Дедюлькин напустил на лицо серьезность, перестал корябать подбородок, решительно тряхнул ушанкой, прожженной на макушке.
— Думал. Очень большое дело целина, очень большое! — Он поднял указательный палец, со значительным видом почесал им за ухом.
Манакова рассердили дурашливый тон Егора и его неисчезающая ухмылка, словно застрявшая в уголках губ. Он схватил пастуха за полы полушубка, поддернул к себе. По тому, что тот не сопротивлялся и не выражал ни испуга, ни удивления, Манаков понял, что Дедюлькин давно безразличен ко всему на свете, включая и себя, и что никакая встряска, никакие слова не вышибут его из этого состояния ни сегодня, ни завтра, а может быть, даже и через год.
Манаков оттолкнул Дедюлькина, зло поправил на плече ружье. На лбу обозначились морщины и резче всех те, что повторяли гнутые линии бровей: они напоминали глубокие бескровные прорезы.
— Да как ты смеешь издеваться над святым делом! — Манаков плюнул в сердцах, круто повернулся и пошел прочь.
— Настя, гляди-ка, патриот — солены уши улепетывает, — злорадствовал вслед Дедюлькин. — Я ему, хрену астраханскому, сейчас кнута наподдаю.
— Лучше камнем его, камнем по горбяке! Чтоб не хватал за грудки.
Над головой Манакова туго прошепелявил кусок ноздрястого каменноугольного шлака. От ярости больно заколотилось сердце. Затем Манаков испугался, что вгорячах может выстрелить по Егору: в последнее время, когда его сильно кто-нибудь оскорблял и возмущал, он терял самообладание. Недавно в трамвае так саданул под дыхало пьяному парню, который прилюдно пытался лапать испуганную кондукторшу, что тот без сознания рухнул в тамбур.
Вторым камнем ему попало в отворот резинового сапога, а третий стукнулся где-то позади.
— В сыр-масле купаешься, — провожала Настя Манакова негодующим криком. — Каждые полмесяца денежки гребешь. Нет, чтоб понять деревенских… Мы ж вас кормим, а вы с кулаками к нам, за добычей к нам, за удовольствием…

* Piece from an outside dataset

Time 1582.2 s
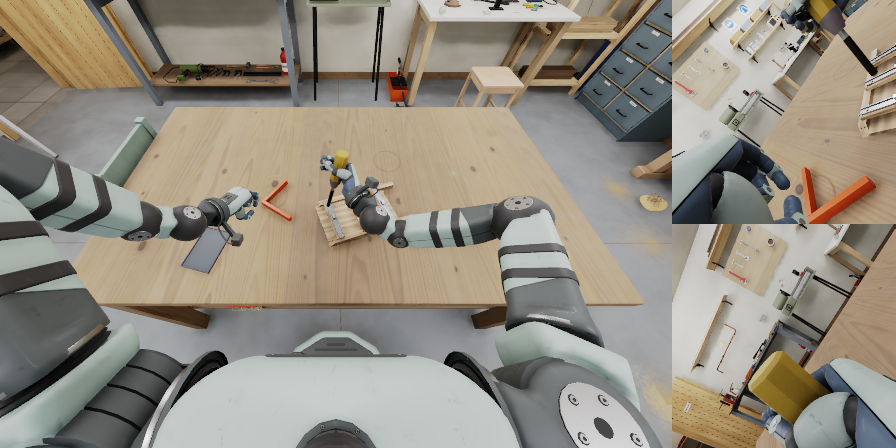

«И в самом деле, глупо я себя повел, — подумал Манаков. — Грубо, в лоб: ты, мол, лентяй и сачок. Какой бы ни был человек, он ценит себя, уважает и оправдание своей жизни находит. С подходом надо было. Обидеть легче легкого. Объяснить неправильность, тут тонкость нужна. Промашка… Нет, сбившегося с истинного пути человека без тонкого подхода не переиначишь. И в самом деле, в колхозе трудней. Грубо. Зажрался я, наверно, забурел…»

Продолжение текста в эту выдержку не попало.